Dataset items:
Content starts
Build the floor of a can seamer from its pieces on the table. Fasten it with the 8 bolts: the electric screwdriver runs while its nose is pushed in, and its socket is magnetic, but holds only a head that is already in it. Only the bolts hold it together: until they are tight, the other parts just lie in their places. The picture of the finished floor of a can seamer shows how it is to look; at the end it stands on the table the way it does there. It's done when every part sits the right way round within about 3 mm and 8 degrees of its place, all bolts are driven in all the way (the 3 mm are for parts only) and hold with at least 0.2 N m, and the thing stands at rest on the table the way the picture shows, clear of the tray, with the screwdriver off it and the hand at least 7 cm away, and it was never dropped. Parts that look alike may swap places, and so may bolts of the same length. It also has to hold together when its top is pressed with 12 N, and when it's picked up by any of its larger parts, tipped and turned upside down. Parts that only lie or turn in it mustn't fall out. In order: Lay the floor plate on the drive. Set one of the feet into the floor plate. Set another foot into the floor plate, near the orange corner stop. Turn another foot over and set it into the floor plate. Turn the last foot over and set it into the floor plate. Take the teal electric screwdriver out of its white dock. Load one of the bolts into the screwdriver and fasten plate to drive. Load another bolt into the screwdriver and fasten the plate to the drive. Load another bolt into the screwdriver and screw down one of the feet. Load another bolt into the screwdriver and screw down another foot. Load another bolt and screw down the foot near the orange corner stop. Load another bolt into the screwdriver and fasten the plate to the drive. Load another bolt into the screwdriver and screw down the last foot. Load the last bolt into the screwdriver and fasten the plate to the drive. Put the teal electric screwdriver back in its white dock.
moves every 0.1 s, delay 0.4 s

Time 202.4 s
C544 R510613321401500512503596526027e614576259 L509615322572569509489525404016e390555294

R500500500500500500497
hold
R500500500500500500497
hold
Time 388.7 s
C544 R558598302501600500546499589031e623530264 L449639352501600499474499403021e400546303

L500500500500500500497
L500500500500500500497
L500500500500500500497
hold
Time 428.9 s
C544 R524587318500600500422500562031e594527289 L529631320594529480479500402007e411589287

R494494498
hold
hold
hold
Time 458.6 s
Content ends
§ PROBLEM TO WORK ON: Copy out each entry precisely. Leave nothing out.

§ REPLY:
Build the floor of a can seamer from its pieces on the table. Fasten it with the 8 bolts: the electric screwdriver runs while its nose is pushed in, and its socket is magnetic, but holds only a head that is already in it. Only the bolts hold it together: until they are tight, the other parts just lie in their places. The picture of the finished floor of a can seamer shows how it is to look; at the end it stands on the table the way it does there. It's done when every part sits the right way round within about 3 mm and 8 degrees of its place, all bolts are driven in all the way (the 3 mm are for parts only) and hold with at least 0.2 N m, and the thing stands at rest on the table the way the picture shows, clear of the tray, with the screwdriver off it and the hand at least 7 cm away, and it was never dropped. Parts that look alike may swap places, and so may bolts of the same length. It also has to hold together when its top is pressed with 12 N, and when it's picked up by any of its larger parts, tipped and turned upside down. Parts that only lie or turn in it mustn't fall out. In order: Lay the floor plate on the drive. Set one of the feet into the floor plate. Set another foot into the floor plate, near the orange corner stop. Turn another foot over and set it into the floor plate. Turn the last foot over and set it into the floor plate. Take the teal electric screwdriver out of its white dock. Load one of the bolts into the screwdriver and fasten plate to drive. Load another bolt into the screwdriver and fasten the plate to the drive. Load another bolt into the screwdriver and screw down one of the feet. Load another bolt into the screwdriver and screw down another foot. Load another bolt and screw down the foot near the orange corner stop. Load another bolt into the screwdriver and fasten the plate to the drive. Load another bolt into the screwdriver and screw down the last foot. Load the last bolt into the screwdriver and fasten the plate to the drive. Put the teal electric screwdriver back in its white dock.
moves every 0.1 s, delay 0.4 s

Time 202.4 s
C544 R510613321401500512503596526027e614576259 L509615322572569509489525404016e390555294

R500500500500500500497
hold
R500500500500500500497
hold
Time 388.7 s
C544 R558598302501600500546499589031e623530264 L449639352501600499474499403021e400546303

L500500500500500500497
L500500500500500500497
L500500500500500500497
hold
Time 428.9 s
C544 R524587318500600500422500562031e594527289 L529631320594529480479500402007e411589287

R494494498
hold
hold
hold
Time 458.6 s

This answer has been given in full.